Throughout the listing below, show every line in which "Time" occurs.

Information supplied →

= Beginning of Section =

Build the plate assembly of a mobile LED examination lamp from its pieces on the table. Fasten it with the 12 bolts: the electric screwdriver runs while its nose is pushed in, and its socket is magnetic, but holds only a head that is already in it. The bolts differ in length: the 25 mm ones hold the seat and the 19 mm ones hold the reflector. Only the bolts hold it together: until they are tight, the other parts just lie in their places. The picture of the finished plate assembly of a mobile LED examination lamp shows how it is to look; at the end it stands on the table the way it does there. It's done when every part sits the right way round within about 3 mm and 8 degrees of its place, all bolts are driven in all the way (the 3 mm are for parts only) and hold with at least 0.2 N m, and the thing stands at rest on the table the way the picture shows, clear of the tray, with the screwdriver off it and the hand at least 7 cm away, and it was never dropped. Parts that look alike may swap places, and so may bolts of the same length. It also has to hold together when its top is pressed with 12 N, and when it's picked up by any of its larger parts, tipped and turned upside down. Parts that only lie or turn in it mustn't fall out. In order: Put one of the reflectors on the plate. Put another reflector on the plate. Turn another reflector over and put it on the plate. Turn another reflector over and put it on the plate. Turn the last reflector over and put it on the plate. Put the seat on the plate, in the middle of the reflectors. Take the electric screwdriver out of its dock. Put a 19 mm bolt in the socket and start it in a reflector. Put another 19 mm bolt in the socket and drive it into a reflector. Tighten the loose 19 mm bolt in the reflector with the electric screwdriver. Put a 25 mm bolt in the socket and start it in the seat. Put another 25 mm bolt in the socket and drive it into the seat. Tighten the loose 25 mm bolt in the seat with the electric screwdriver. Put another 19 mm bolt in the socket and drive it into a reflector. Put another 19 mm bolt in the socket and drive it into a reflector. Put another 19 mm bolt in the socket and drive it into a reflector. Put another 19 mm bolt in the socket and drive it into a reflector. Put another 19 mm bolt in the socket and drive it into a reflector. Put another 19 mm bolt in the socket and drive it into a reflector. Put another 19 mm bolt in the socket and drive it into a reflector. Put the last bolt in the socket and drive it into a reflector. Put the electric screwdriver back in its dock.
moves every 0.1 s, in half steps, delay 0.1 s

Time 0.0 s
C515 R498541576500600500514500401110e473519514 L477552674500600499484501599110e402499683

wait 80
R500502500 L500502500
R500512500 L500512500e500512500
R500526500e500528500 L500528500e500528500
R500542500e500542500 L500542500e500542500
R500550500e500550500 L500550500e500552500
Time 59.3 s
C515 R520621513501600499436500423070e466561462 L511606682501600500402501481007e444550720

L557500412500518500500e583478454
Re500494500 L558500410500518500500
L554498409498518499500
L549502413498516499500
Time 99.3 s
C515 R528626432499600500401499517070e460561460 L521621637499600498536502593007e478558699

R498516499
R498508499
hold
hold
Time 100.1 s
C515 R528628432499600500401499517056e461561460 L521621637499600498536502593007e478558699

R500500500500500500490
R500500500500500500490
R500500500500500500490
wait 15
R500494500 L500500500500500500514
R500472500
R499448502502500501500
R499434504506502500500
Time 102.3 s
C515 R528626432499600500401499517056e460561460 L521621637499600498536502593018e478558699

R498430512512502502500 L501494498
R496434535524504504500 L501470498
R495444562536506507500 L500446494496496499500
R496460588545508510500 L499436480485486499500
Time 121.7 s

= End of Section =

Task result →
Time 0.0 s
Time 59.3 s
Time 99.3 s
Time 100.1 s
Time 102.3 s
Time 121.7 s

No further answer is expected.